Re: [PATCH net-next] netdevsim: Register and unregister devlink traps on probe/remove device

From: Leon Romanovsky
Date: Wed Oct 27 2021 - 02:44:02 EST


On Tue, Oct 26, 2021 at 01:03:41PM -0700, Edwin Peer wrote:
> On Tue, Oct 26, 2021 at 12:22 PM Leon Romanovsky <leon@xxxxxxxxxx> wrote:
>
> > At least in mlx5 case, reload_enable() was before register_netdev().
> > It stayed like this after swapping it with devlink_register().
>
> What am I missing here?
>
> err = mlx5_init_one(dev);
> if (err) {
> mlx5_core_err(dev, "mlx5_init_one failed with error code %d\n", err);
> goto err_init_one;
> }
>
> err = mlx5_crdump_enable(dev);
> if (err)
> dev_err(&pdev->dev, "mlx5_crdump_enable failed with error code
> %d\n", err);
>
> pci_save_state(pdev);
> devlink_register(devlink);
>
> Doesn't mlx5_init_one() ultimately result in the netdev being
> presented to user space, even if it is via aux bus?

The mlx5_init_one() aux devices, and driver is not always loaded
directly in the Linux kernel. The device creation triggers udev event,
which is handled by udev systemd.

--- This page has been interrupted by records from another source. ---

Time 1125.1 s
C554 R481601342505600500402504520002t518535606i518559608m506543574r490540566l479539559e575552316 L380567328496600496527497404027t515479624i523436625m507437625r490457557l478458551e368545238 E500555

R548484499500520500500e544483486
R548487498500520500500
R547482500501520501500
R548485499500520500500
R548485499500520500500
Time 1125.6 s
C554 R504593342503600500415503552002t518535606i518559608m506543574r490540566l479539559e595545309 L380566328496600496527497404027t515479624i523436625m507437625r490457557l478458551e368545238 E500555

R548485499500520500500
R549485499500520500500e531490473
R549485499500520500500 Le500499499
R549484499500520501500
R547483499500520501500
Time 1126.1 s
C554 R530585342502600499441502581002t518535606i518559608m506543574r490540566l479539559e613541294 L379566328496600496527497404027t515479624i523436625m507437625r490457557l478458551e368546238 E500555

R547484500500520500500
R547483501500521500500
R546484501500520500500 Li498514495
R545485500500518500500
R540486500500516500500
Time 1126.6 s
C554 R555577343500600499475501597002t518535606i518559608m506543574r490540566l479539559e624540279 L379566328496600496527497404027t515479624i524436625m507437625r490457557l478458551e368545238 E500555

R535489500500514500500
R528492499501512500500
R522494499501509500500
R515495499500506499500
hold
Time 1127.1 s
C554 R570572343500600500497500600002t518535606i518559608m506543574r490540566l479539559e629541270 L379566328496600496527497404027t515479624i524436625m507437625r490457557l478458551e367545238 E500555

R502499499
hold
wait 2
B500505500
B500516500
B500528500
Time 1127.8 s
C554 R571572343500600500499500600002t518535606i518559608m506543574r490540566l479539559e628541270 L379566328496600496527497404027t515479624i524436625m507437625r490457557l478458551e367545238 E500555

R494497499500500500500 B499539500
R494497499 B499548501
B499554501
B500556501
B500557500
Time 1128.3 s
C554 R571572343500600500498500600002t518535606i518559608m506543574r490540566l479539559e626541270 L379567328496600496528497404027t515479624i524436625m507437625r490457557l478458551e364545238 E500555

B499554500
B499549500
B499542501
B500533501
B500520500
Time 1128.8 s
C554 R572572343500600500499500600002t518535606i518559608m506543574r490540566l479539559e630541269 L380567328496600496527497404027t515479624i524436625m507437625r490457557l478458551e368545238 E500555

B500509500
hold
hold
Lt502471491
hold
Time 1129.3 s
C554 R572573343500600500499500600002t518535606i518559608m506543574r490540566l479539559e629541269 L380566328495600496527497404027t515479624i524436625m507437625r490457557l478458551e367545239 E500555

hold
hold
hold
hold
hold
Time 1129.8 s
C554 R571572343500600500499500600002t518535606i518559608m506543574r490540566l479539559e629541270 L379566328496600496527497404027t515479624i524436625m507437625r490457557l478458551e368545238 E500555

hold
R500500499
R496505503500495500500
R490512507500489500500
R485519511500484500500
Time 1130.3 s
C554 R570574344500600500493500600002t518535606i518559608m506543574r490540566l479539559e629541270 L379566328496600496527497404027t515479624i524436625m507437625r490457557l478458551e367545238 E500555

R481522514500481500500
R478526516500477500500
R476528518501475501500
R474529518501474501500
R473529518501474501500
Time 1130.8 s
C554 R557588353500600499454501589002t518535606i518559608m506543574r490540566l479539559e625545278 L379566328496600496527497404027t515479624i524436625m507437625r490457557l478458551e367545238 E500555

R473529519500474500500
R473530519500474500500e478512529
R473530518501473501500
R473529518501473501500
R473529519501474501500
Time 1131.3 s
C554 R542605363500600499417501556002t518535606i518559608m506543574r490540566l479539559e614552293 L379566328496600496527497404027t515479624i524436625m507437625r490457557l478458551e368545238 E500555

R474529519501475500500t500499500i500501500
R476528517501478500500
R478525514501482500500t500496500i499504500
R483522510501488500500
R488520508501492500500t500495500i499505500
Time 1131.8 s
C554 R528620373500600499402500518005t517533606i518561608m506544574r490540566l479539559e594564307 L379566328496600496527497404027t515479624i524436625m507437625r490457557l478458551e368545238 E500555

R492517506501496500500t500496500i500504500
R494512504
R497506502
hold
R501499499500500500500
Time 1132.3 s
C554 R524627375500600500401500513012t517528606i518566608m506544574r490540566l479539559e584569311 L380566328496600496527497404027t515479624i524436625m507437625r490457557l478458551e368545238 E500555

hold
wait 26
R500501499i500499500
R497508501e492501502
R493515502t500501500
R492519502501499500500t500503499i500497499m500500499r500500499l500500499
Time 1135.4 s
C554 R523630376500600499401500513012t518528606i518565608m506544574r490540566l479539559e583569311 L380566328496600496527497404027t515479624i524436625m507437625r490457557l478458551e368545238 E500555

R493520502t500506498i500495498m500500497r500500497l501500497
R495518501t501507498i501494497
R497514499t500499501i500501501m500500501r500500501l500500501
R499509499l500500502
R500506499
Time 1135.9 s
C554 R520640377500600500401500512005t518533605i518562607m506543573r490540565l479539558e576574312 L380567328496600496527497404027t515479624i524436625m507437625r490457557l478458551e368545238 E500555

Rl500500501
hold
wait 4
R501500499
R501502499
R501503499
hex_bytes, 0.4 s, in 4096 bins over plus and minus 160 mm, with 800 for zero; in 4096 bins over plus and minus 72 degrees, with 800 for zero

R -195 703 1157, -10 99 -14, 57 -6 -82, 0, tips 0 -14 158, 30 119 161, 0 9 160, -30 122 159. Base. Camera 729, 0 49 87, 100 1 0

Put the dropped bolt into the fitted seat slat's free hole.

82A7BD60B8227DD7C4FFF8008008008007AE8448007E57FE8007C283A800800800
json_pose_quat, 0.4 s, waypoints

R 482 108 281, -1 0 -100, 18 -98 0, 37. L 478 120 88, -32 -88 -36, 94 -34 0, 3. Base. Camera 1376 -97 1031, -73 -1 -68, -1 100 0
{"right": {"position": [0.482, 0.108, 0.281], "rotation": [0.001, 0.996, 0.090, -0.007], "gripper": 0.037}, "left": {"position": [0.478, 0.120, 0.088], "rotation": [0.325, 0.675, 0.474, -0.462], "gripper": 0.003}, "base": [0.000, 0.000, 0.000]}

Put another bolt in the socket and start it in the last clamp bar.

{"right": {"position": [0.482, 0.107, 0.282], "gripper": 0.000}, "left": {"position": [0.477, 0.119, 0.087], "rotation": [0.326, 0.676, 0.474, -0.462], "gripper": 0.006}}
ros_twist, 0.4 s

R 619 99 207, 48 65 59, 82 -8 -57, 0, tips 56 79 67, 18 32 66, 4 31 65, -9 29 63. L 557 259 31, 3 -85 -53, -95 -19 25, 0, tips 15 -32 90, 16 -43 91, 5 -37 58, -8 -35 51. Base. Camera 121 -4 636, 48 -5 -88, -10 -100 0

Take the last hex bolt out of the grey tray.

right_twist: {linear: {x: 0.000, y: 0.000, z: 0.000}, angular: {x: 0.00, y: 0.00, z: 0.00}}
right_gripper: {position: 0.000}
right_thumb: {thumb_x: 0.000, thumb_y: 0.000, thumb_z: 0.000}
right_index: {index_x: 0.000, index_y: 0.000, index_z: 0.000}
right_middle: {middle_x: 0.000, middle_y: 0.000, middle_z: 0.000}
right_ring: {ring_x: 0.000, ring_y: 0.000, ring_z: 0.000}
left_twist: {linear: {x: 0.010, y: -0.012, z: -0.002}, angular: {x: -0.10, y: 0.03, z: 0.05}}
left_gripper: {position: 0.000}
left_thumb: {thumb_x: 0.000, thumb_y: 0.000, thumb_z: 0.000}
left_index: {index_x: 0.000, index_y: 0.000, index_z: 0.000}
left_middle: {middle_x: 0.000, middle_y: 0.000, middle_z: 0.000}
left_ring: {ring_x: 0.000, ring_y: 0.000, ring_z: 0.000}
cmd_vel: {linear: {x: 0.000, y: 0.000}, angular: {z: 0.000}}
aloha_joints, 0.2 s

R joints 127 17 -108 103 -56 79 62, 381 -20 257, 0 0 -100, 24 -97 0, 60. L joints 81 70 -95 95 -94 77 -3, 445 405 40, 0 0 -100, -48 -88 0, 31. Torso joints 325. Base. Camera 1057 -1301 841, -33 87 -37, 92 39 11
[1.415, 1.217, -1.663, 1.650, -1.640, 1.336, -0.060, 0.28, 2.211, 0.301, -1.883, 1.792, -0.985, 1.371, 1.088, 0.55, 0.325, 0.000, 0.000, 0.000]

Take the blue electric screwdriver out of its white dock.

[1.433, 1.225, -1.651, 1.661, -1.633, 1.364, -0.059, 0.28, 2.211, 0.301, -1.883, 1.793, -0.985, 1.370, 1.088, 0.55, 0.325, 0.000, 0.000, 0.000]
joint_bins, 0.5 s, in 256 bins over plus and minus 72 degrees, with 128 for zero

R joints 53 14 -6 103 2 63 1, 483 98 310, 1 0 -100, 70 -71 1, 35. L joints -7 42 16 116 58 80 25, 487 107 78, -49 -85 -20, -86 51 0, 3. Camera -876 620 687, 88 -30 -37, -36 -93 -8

The systemd reads various modules.* files
that kernel provides and this is how it knows which driver to load.

In our case, the eth driver is part of mlx5_core module, so at the
device creation phase that module is already loaded and driver/core
will try to autoprobe it.

However, the last step is not always performed and controlled by the
userspace. Users can disable driver autoprobe and bind manually. This
is pretty standard practice in the SR-IOV or VFIO modes.

>
> > No, it is not requirement, but my suggestion. You need to be aware that
> > after call to devlink_register(), the device will be fully open for devlink
> > netlink access. So it is strongly advised to put devlink_register to be the
> > last command in PCI initialization sequence.
>
> Right, that's the problem. Once we register the netdev, we're in a
> race with user space, which may expect to be able to call devlink
> before we get to devlink_register().

This is why devlink has monitor mode where you can see devlink device
addition and removal. It is user space job to check that device is
ready.

>
> > You obviously need to fix your code. Upstream version of bnxt driver
> > doesn't have reload_* support, so all this regression blaming it not
> > relevant here.
>
> Right, our timing is unfortunate and that's on us. It's still not
> clear to me how to actually fix the devlink reload code without the
> benefit of something similar to the reload enable API.
>
> > In upstream code, devlink_register() doesn't accept ops like it was
> > before and position of that call does only one thing - opens devlink
> > netlink access. All kernel devlink APIs continue to be accessible even
> > before devlink_register.
>
> This isn't about kernel API. This is precisely about existing user
> space that expects devlink to work immediately after the netdev
> appears.

Can you please share open source project that has such assumption?

>
> > It looks like your failure is in backport code.
>
> Our out-of-tree driver isn't the issue here. I'm talking about the
> proposed upstream code. The issue is what to do in order to get
> something workable upstream for devlink reload. We can't move
> devlink_register() later, that will cause a regression. What do you
> suggest instead?

Fix your test respect devlink notifications and don't ignore them.

Thanks

>
> Regards,
> Edwin Peer